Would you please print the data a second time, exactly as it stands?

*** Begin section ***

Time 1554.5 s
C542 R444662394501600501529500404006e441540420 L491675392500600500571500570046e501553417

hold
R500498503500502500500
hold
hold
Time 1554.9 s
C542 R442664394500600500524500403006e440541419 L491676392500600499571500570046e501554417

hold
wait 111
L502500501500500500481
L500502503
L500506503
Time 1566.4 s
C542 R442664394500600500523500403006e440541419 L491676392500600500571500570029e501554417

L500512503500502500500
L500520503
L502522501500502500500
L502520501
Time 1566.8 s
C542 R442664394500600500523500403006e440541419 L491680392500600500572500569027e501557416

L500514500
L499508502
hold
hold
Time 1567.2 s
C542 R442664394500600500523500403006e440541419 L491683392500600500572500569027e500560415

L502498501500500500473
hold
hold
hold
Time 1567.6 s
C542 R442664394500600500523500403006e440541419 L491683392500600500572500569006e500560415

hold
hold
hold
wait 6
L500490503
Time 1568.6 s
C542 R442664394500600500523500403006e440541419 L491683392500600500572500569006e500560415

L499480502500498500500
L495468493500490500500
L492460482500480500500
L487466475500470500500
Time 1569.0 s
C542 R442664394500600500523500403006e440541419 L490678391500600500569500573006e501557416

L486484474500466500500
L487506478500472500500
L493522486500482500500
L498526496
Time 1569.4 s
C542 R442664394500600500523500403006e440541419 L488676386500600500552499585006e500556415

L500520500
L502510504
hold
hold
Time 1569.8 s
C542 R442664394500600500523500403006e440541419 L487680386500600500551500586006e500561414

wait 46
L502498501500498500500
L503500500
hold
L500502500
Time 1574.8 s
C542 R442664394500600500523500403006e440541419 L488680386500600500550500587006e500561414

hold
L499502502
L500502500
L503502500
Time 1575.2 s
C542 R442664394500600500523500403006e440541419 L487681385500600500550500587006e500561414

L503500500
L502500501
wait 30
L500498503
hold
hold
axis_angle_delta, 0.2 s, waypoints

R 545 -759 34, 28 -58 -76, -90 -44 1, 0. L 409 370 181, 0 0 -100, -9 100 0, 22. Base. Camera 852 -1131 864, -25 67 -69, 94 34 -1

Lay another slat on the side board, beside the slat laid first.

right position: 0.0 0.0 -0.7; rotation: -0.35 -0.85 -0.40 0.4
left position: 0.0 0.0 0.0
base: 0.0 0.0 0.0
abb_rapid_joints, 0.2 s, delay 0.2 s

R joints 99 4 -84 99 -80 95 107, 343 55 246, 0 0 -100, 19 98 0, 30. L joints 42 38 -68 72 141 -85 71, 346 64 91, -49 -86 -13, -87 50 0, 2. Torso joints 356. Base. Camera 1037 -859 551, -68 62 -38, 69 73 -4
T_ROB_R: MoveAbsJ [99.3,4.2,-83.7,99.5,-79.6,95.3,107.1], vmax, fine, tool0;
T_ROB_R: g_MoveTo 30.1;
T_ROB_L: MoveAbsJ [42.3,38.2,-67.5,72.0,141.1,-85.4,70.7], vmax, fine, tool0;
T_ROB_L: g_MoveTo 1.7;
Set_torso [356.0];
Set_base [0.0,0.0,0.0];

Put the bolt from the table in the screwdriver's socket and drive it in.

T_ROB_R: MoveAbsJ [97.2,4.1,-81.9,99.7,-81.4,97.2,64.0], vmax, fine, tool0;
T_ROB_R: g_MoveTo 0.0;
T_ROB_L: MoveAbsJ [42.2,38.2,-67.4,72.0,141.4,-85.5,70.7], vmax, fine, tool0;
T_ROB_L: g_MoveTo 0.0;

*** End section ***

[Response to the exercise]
Time 1554.5 s
C542 R444662394501600501529500404006e441540420 L491675392500600500571500570046e501553417

hold
R500498503500502500500
hold
hold
Time 1554.9 s
C542 R442664394500600500524500403006e440541419 L491676392500600499571500570046e501554417

hold
wait 111
L502500501500500500481
L500502503
L500506503
Time 1566.4 s
C542 R442664394500600500523500403006e440541419 L491676392500600500571500570029e501554417

L500512503500502500500
L500520503
L502522501500502500500
L502520501
Time 1566.8 s
C542 R442664394500600500523500403006e440541419 L491680392500600500572500569027e501557416

L500514500
L499508502
hold
hold
Time 1567.2 s
C542 R442664394500600500523500403006e440541419 L491683392500600500572500569027e500560415

L502498501500500500473
hold
hold
hold
Time 1567.6 s
C542 R442664394500600500523500403006e440541419 L491683392500600500572500569006e500560415

hold
hold
hold
wait 6
L500490503
Time 1568.6 s
C542 R442664394500600500523500403006e440541419 L491683392500600500572500569006e500560415

L499480502500498500500
L495468493500490500500
L492460482500480500500
L487466475500470500500
Time 1569.0 s
C542 R442664394500600500523500403006e440541419 L490678391500600500569500573006e501557416

L486484474500466500500
L487506478500472500500
L493522486500482500500
L498526496
Time 1569.4 s
C542 R442664394500600500523500403006e440541419 L488676386500600500552499585006e500556415

L500520500
L502510504
hold
hold
Time 1569.8 s
C542 R442664394500600500523500403006e440541419 L487680386500600500551500586006e500561414

wait 46
L502498501500498500500
L503500500
hold
L500502500
Time 1574.8 s
C542 R442664394500600500523500403006e440541419 L488680386500600500550500587006e500561414

hold
L499502502
L500502500
L503502500
Time 1575.2 s
C542 R442664394500600500523500403006e440541419 L487681385500600500550500587006e500561414

L503500500
L502500501
wait 30
L500498503
hold
hold
axis_angle_delta, 0.2 s, waypoints

R 545 -759 34, 28 -58 -76, -90 -44 1, 0. L 409 370 181, 0 0 -100, -9 100 0, 22. Base. Camera 852 -1131 864, -25 67 -69, 94 34 -1

Lay another slat on the side board, beside the slat laid first.

right position: 0.0 0.0 -0.7; rotation: -0.35 -0.85 -0.40 0.4
left position: 0.0 0.0 0.0
base: 0.0 0.0 0.0
abb_rapid_joints, 0.2 s, delay 0.2 s

R joints 99 4 -84 99 -80 95 107, 343 55 246, 0 0 -100, 19 98 0, 30. L joints 42 38 -68 72 141 -85 71, 346 64 91, -49 -86 -13, -87 50 0, 2. Torso joints 356. Base. Camera 1037 -859 551, -68 62 -38, 69 73 -4
T_ROB_R: MoveAbsJ [99.3,4.2,-83.7,99.5,-79.6,95.3,107.1], vmax, fine, tool0;
T_ROB_R: g_MoveTo 30.1;
T_ROB_L: MoveAbsJ [42.3,38.2,-67.5,72.0,141.1,-85.4,70.7], vmax, fine, tool0;
T_ROB_L: g_MoveTo 1.7;
Set_torso [356.0];
Set_base [0.0,0.0,0.0];

Put the bolt from the table in the screwdriver's socket and drive it in.

T_ROB_R: MoveAbsJ [97.2,4.1,-81.9,99.7,-81.4,97.2,64.0], vmax, fine, tool0;
T_ROB_R: g_MoveTo 0.0;
T_ROB_L: MoveAbsJ [42.2,38.2,-67.4,72.0,141.4,-85.5,70.7], vmax, fine, tool0;
T_ROB_L: g_MoveTo 0.0;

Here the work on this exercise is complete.